It is being described as a day of reckoning for Ireland. On Tuesday, European Union finance ministers are gathering in Brussels for their regular monthly meeting -- and the first item on the agenda is sure to be the state of Dublin's finances.
As worries over the country's debt have spread in the past week, the country has come under increasing pressure from the European Central Bank and other countries belonging to the European common currency zone to apply for aid from the €750 billion fund established earlier this year to prop up the euro. Ireland, however, continues to insist that, for the moment, no help is needed.
"I would hope after the (EU finance ministers' meeting) this afternoon and tomorrow there would be more logic introduced into this," Dick Roche, Ireland's European affairs minister, reiterated to BBC Radio on Tuesday morning. "There is no reason why we should trigger an IMF or an EU-type bailout."
Roche did say that Irish banks did face serious liquidity problems. But, he added, "I don't think the appropriate response to that would be for the European finance ministers to panic."

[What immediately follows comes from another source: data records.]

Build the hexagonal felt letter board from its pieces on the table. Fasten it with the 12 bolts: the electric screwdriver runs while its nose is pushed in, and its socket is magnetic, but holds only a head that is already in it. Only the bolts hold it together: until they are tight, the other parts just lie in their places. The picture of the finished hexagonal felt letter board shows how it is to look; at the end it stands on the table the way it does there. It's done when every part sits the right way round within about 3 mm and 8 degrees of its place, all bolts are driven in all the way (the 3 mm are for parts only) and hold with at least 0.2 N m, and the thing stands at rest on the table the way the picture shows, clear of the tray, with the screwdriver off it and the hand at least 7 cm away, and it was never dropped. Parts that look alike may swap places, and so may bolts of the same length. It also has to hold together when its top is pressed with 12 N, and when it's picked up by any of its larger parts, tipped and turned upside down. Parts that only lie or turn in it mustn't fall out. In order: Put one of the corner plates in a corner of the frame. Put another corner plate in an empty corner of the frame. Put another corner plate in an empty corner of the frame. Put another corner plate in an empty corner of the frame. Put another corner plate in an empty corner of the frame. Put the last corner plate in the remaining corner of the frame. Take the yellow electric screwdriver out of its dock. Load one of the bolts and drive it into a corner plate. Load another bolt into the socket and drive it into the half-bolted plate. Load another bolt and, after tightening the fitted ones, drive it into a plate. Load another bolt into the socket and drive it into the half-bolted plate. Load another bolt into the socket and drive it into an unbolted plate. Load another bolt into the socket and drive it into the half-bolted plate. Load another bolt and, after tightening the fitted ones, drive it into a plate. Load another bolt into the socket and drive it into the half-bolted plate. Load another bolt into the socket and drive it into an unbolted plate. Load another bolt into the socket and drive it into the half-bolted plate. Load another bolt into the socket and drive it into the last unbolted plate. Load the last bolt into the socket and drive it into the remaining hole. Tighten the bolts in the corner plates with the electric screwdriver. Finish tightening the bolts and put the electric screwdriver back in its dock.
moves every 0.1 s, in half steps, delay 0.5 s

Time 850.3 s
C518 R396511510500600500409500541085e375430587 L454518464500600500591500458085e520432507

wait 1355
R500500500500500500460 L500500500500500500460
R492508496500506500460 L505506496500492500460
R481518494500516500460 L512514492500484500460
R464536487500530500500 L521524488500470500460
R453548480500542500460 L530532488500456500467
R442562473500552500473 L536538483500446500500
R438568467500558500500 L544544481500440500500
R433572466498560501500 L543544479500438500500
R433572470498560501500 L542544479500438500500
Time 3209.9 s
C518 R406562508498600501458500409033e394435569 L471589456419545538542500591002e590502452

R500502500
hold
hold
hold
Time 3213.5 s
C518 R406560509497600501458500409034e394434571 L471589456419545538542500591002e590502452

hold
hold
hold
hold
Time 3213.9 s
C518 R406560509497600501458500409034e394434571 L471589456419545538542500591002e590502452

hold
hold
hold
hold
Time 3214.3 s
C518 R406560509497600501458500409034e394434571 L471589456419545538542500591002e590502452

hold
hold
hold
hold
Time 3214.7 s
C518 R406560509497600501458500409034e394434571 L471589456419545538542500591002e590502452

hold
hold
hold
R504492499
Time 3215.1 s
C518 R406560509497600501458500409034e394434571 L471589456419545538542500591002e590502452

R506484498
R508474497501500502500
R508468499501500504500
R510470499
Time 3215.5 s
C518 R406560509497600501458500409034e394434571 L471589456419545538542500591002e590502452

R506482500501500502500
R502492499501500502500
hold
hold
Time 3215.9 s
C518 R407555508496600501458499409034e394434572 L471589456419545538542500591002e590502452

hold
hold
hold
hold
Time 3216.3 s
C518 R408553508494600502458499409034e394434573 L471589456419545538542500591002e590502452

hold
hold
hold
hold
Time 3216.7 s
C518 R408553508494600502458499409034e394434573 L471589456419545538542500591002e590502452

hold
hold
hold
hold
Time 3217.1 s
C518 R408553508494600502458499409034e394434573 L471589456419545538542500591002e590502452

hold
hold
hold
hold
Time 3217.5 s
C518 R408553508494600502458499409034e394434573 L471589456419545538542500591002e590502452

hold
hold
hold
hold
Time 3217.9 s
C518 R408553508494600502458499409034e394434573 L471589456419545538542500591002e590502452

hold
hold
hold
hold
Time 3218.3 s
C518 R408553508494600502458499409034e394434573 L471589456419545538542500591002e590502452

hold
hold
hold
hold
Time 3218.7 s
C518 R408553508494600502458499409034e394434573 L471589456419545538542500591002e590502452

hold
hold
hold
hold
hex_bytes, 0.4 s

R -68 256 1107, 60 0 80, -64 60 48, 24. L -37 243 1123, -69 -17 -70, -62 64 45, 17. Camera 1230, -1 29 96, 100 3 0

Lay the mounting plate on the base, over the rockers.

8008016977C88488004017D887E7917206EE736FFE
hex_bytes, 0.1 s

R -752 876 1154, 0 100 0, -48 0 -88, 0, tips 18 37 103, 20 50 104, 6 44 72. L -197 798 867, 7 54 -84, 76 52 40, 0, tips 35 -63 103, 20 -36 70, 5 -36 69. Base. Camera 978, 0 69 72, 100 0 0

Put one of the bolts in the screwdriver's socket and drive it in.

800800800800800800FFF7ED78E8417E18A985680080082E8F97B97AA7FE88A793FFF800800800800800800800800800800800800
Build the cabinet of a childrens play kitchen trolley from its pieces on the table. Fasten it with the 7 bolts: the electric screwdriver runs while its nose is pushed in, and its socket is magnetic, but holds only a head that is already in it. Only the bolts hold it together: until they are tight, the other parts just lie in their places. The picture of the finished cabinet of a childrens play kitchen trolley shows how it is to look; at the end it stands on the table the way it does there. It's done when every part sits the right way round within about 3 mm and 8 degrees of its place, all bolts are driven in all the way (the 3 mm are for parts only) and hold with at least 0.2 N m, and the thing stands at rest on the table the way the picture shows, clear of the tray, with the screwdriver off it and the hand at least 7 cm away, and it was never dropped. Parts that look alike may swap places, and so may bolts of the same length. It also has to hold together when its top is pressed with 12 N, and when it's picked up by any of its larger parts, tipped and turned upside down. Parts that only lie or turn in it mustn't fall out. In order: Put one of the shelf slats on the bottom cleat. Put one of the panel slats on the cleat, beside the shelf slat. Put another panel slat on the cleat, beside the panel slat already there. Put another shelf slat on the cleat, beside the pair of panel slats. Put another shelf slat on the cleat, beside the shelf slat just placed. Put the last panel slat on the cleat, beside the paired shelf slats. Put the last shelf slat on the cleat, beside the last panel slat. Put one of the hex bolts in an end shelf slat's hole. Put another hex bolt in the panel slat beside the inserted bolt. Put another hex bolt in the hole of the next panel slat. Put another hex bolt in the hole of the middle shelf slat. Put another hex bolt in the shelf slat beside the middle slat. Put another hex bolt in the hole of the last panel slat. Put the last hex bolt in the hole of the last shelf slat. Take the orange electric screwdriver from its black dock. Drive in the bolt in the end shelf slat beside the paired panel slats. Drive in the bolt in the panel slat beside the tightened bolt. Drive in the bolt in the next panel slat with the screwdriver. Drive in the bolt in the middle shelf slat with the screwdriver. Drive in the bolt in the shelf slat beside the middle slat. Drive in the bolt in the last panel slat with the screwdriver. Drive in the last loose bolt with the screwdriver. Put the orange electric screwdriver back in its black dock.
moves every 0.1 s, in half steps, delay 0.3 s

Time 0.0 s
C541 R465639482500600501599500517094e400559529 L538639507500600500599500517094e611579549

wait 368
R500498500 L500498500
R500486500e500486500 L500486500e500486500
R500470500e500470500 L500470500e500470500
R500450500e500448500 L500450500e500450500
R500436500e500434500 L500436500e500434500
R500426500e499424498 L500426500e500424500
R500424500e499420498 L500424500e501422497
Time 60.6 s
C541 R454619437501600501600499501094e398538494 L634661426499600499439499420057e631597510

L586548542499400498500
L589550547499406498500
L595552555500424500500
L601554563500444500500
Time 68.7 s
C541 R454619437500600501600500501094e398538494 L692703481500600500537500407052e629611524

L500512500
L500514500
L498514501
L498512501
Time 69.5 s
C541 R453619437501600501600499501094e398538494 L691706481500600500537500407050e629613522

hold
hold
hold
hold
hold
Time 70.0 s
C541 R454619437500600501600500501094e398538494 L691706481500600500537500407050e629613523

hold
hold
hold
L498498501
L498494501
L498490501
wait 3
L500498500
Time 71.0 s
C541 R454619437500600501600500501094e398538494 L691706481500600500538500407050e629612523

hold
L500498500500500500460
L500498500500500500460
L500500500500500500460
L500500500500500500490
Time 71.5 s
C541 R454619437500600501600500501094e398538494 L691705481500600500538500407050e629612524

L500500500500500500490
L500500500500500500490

British and German banks are certain to be watching the developments in Brussels closely. According to data provided by Germany's largest financial institutions in the summer as part of the Europe-wide banking stress tests, they hold some $138 billion in Irish debt, with Hypo Real Estate, the crippled German lender, leading the way with a portfolio worth €10.3 billion, according to a report in the German daily Frankfurter Allgemeine Zeitung on Tuesday. British banks have total holdings of Irish debt worth $150 billion.